3^3 x (2^-16)^4/3^6

To simplify the expression 3^3 x (2^-16)^4/3^6, we can start by evaluating the exponents.

First, let's simplify (2^-16)^4:

(2^-16)^4 = 2^(-16 * 4) = 2^-64

Next, let's simplify 3^3:

3^3 = 3^(3 * 1) = 3^3

Now that we have simplified the exponents, we can rewrite the expression as:

3^3 x 2^-64 / 3^6

Since the bases (3 and 2) are different, we cannot directly combine them.
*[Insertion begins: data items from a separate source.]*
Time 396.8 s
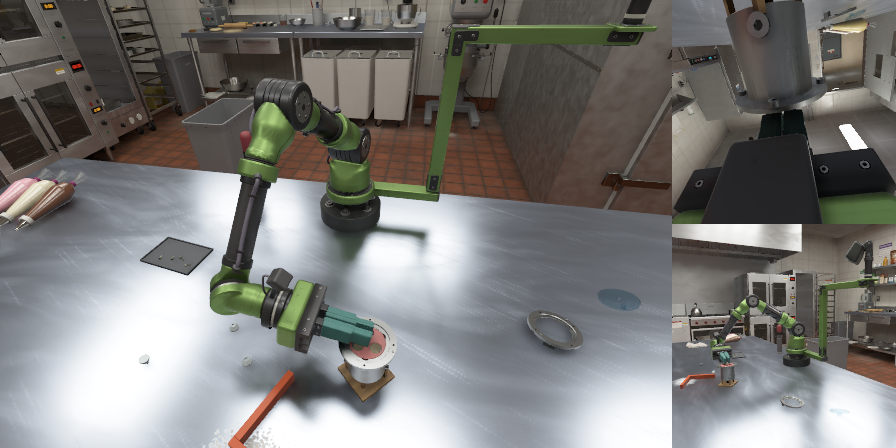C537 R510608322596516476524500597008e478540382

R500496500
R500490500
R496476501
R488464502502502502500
We will simplify each term separately:

3^3 = 3 * 3 * 3 = 27

2^-64 cannot be simplified further.

3^6 = 3 * 3 * 3 * 3 * 3 * 3 = 729

Now, we have:

27 x 2^-64 / 729

To simplify further, we can rewrite 2^-64 as (1/2)^64.

27 x (1/2)^64 / 729

Since 1/2 is the same as 2^-1, we can rewrite the expression as:

27 x (2^-1)^64 / 729

Using the property (a^m)^n = a^(m * n), we can simplify further:

27 x 2^(-1 * 64) / 729

27 x 2^-64 / 729

Now, we have:

27 / 729 x 2^-64

To simplify 27 / 729, we can notice that both numbers are divisible by 27:

27 / 729 = 1 / 27

So our expression becomes:

(1 / 27) x 2^-64

Now, we have simplified the original expression to (1 / 27) x 2^-64.